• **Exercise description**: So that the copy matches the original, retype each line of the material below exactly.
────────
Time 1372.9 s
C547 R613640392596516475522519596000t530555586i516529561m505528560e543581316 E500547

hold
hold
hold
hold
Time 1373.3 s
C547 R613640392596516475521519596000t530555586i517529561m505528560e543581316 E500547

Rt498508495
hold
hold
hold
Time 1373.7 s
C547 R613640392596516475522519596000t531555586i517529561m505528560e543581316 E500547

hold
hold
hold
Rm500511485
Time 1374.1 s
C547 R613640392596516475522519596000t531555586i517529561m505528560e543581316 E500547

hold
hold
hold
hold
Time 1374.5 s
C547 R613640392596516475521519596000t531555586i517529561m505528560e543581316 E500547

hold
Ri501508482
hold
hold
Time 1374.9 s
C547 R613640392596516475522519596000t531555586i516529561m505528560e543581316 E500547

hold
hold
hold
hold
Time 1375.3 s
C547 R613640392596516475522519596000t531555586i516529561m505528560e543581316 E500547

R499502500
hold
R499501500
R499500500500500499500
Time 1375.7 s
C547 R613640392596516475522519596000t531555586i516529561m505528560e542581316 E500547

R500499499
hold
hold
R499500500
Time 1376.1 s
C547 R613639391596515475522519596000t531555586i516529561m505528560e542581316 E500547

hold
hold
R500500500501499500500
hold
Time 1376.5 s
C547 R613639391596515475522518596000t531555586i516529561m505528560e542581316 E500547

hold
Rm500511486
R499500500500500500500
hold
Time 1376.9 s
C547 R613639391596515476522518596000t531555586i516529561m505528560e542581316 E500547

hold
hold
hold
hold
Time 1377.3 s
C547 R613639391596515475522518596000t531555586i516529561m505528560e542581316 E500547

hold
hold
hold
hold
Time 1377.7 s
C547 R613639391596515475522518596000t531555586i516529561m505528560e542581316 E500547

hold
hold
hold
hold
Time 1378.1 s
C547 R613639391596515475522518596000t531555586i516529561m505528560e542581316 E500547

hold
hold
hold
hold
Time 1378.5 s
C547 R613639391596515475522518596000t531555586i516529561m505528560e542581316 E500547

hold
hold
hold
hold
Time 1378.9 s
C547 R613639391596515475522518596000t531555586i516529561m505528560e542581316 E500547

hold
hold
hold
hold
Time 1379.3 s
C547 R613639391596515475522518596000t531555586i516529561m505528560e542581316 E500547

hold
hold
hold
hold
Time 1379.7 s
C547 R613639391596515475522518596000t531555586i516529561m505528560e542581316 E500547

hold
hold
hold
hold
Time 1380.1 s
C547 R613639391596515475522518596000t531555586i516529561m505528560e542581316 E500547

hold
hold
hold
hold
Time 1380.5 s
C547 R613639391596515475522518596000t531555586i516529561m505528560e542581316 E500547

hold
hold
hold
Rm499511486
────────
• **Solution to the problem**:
Time 1372.9 s
C547 R613640392596516475522519596000t530555586i516529561m505528560e543581316 E500547

hold
hold
hold
hold
Time 1373.3 s
C547 R613640392596516475521519596000t530555586i517529561m505528560e543581316 E500547

Rt498508495
hold
hold
hold
Time 1373.7 s
C547 R613640392596516475522519596000t531555586i517529561m505528560e543581316 E500547

hold
hold
hold
Rm500511485
Time 1374.1 s
C547 R613640392596516475522519596000t531555586i517529561m505528560e543581316 E500547

hold
hold
hold
hold
Time 1374.5 s
C547 R613640392596516475521519596000t531555586i517529561m505528560e543581316 E500547

hold
Ri501508482
hold
hold
Time 1374.9 s
C547 R613640392596516475522519596000t531555586i516529561m505528560e543581316 E500547

hold
hold
hold
hold
Time 1375.3 s
C547 R613640392596516475522519596000t531555586i516529561m505528560e543581316 E500547

R499502500
hold
R499501500
R499500500500500499500
Time 1375.7 s
C547 R613640392596516475522519596000t531555586i516529561m505528560e542581316 E500547

R500499499
hold
hold
R499500500
Time 1376.1 s
C547 R613639391596515475522519596000t531555586i516529561m505528560e542581316 E500547

hold
hold
R500500500501499500500
hold
Time 1376.5 s
C547 R613639391596515475522518596000t531555586i516529561m505528560e542581316 E500547

hold
Rm500511486
R499500500500500500500
hold
Time 1376.9 s
C547 R613639391596515476522518596000t531555586i516529561m505528560e542581316 E500547

hold
hold
hold
hold
Time 1377.3 s
C547 R613639391596515475522518596000t531555586i516529561m505528560e542581316 E500547

hold
hold
hold
hold
Time 1377.7 s
C547 R613639391596515475522518596000t531555586i516529561m505528560e542581316 E500547

hold
hold
hold
hold
Time 1378.1 s
C547 R613639391596515475522518596000t531555586i516529561m505528560e542581316 E500547

hold
hold
hold
hold
Time 1378.5 s
C547 R613639391596515475522518596000t531555586i516529561m505528560e542581316 E500547

hold
hold
hold
hold
Time 1378.9 s
C547 R613639391596515475522518596000t531555586i516529561m505528560e542581316 E500547

hold
hold
hold
hold
Time 1379.3 s
C547 R613639391596515475522518596000t531555586i516529561m505528560e542581316 E500547

hold
hold
hold
hold
Time 1379.7 s
C547 R613639391596515475522518596000t531555586i516529561m505528560e542581316 E500547

hold
hold
hold
hold
Time 1380.1 s
C547 R613639391596515475522518596000t531555586i516529561m505528560e542581316 E500547

hold
hold
hold
hold
Time 1380.5 s
C547 R613639391596515475522518596000t531555586i516529561m505528560e542581316 E500547

hold
hold
hold
Rm499511486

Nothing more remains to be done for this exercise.